In the paper " How do neurons operate on sparse distributed representations? A mathematical theory of sparsity, neurons and active dendrites," figures 5A & B and 6 are directly related to the question of SDR size and reliability of the representation. Both the size of the SDR and the number of bits sampled and the relationship to the accuracy of both positive and false-positive cases are probed.
The accompanying text essentially outlines that the performance goes up as SDR length is increased more than it does for increasing the number of message bits in that SDR. A sweet-spot is described where the error performance was better than 10^9. In the discussion, it was explained that there is a point of diminishing returns where more than a certain number does not add very much to the performance.
Executive summary: very small SDRs will have worse performance. Adding more “on” bits to that small network does not help.
That is the underlying math on the selection of SDR size. There are practical concerns with implementation. As Martin pointed out, the models that are practical are rather limited in scope compared to the number of columns needed to exhibit the theoretical behaviors observed in the wetware. Various band-aids are employed such as “boosting” and “fully connecting” the arrays to get the models to do anything.
None of the models I have looked at are large enough to demonstrate topologic behavior. The is a key in-vivo behavior documented by researchers such as Moser. The topology switch in the models just controls how the cells are interconnected locally. All the models I have looked at have to have topology turned off to work at all - they are fully connected. All cells sample all other cells in the model.
Without being to duplicate and manipulate what the brain does there limited capability to test theories on how the wetware is doing what it does. When Jeff says that we really don’t know how this stuff works he is correct. I have read many papers with subtle variations on how the cells interact in the CC and even tiny changes lead to major shifts in the proposed mechanisms. There is some convergence on possible mechanisms driven by better in-vivo probing and recording technology but having a high fidelity simulation would be very helpful in sorting out what is going on.

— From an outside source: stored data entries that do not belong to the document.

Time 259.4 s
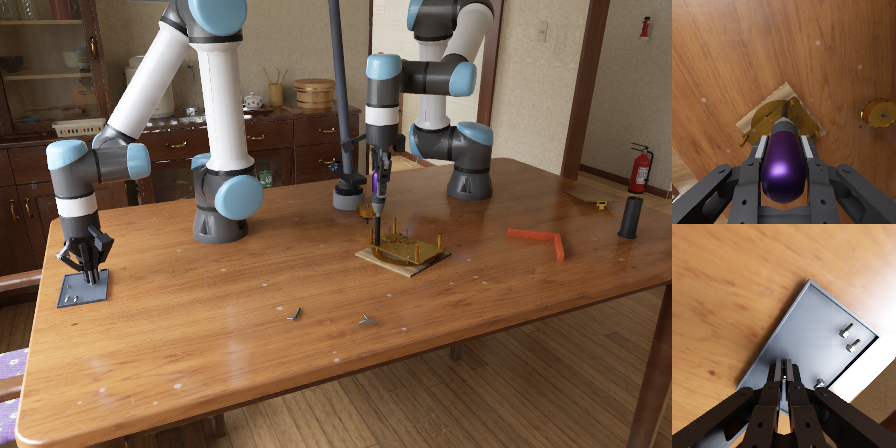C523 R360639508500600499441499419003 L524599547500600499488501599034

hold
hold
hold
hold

There is a threshold below which the networks don’t do very much at all. I don’t know what that threshold is. Small (toy?) networks do “something” but I don’t know if they actually convey any useful understanding of what the brain is doing or how it does it. The hot gym model shows a type of learning but it a very far bridge to get from there to a deeper understanding of how that builds to things like the formation of Gabor filters in the V1 region.
Without the interactions that come from larger models, the investigation of the CC by itself is useless - the large-scale interactions with other cells is missing and you have no way of knowing if it is working. We can tweak how the CC works in these tiny models but that may end up being exactly the wrong thing when the model is increased in size. We just don’t know because we can’t test the ideas.
I expect that as the technology to do the simulations get better the band-aids won’t be needed and the emulation of the wetware will get good enough that we will start to see a better agreement with what has been observed in the wetware. We seem to be very far from that now.